Historians have long offered the rivalry between Chicago and St. Louis as a textbook example of the impact of geography on urban growth. Chicago was both the primary western beneficiary of the Erie Canal, which linked the West with New York City via the Great Lakes, and the hub of a vast, new railroad network that tapped the Midwest and provided multiple outlets to the Northeast. St. Louis, by contrast, was a steamboat city tied economically to New Orleans and other southern markets by the Mississippi River. Geography was destiny, and amid the industrial and transportation revolutions, Chicago's ascendance as the Second City was assured. Now Jeffrey Adler gives this familiar geography lesson a new twist by offering a national rather than narrowly regional perspective and emphasizing political rather than merely economic rivalries.

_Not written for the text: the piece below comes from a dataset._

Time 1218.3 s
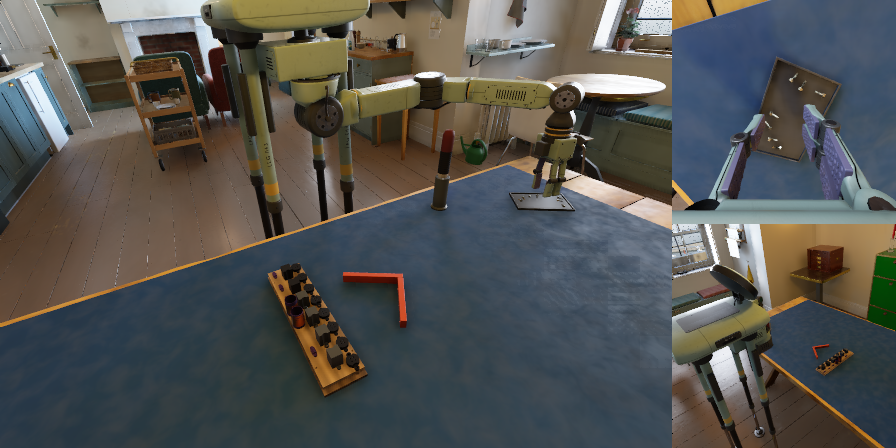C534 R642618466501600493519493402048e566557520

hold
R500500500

Adler's narrative is simple yet elegant. St. Louis, like Chicago, was not a creation of the West but of the East. Yankee entrepreneurs, determined to dominate the western trade, were the real "city boosters" of the urban frontier. During the 1840s, New York and Boston merchants settled on St. Louis as their primary western outpost. Eastern boosters propagandized on the city's behalf, and northeastern migrants and capital poured into the city. Operating through partnerships, branch firms, and family ventures, eastern merchants controlled the local economy. St. Louis boomed in the mid-1840s, but a legislature dominated by rural slave owners spurned state-operated banks and railroads and thus left the city too dependent on outside investment, a virtual "colony" of the Northeast. By 1850, St. Louis was a "Yankee outpost in a Southern province and a Northern city in a slave state" (p. 109).

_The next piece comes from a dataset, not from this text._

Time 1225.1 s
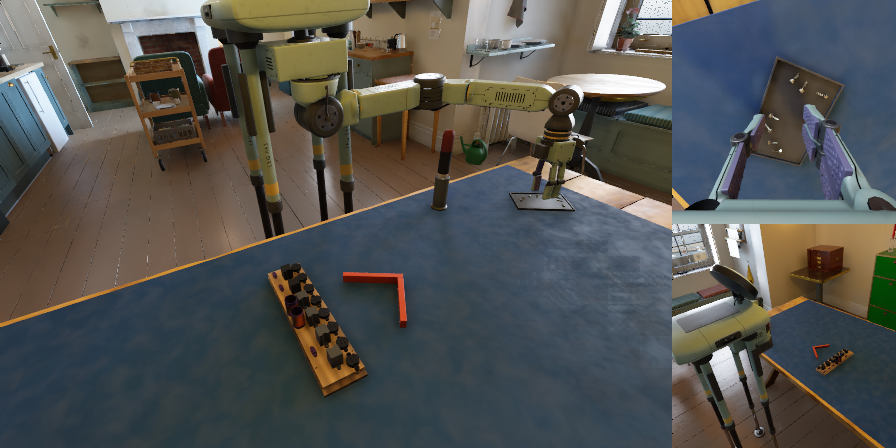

Neither geography nor transportation but the sectional conflict toppled St. Louis. As the antislavery movement grew, St. Louis suddenly became a "southern city," drawing fire from influential eastern abolitionists who favored free-soil Chicago as a more worthy and hospitable outpost. After peaking during 1845- 47, northeastern investment declined. Both urban rivals sought eastern funding for railroads, but in the midst of the brewing sectional conflict, Chicago won out. The Kansas imbroglio further tainted Missouri in the minds of already skittish northeasterners. Many left the city, returning to the East or moving directly to Chicago. The local economy collapsed in 1856, a victim of a political rather than economic rivalry on a national scale. Buoyed by the Northeast, Chicago boomed during the 1850s, and its railroad network captured the upper Mississippi and Missouri markets. St. Louis languished as a regional entrepot with an increasingly southern clientele.

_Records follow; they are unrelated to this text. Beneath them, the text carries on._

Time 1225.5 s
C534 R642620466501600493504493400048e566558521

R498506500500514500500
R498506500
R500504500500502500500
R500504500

Adler concludes that "The sectional crisis undermined the economic foundation of St. Louis and remade the urban West" (p. 142). His evidence is persuasive. An exhaustive survey of popular perceptions of St. Louis in travelers' accounts and newspaper editorials reveals a dramatic decline in the city's crucial eastern reputation, the result of a deliberate antislavery campaign to punish Missouri during the Kansas conflict. Migration patterns, teased out of the manuscript U.S. Census, show the movement of northeastern migrants, especially young businessmen from Boston and New York City, into and out of St. Louis during and after the city's boom years. Most persuasively, a careful analysis of R. G. Dun and Company's credit reports demonstrates that northeastern investments fueled the economic boom. Eastern merchants supported the largest and most successful St. Louis firms during the boom but joined a virtual Yankee exodus after 1850. Yankee investors made St. Louis during the 1840s and then unmade it during the following decade.

Despite these strengths, one can fault this study for focusing too narrowly on St. Louis. Any urban rivalry is inherently a tale of two cities. Even a cursory comparison with Chicago's parallel development would have greatly enhanced the value of Adler's dissection of the St. Louis experience. A comparative approach would also have addressed the question of St. Louis' representativeness or uniqueness. Dare we generalize from St. Louis to "the urban West"? Examination of an entire "city system," to borrow a concept from historical geography, would have put this admittedly important rivalry in broader perspective. Indeed, by highlighting the conflict between North and South, Adler slights western geography. Surely any urban history ought to include at least one map to guide the reader. Adler's statistical evidence also warrants greater attention to graphical presentation, certainly more than the two tables allotted to it here.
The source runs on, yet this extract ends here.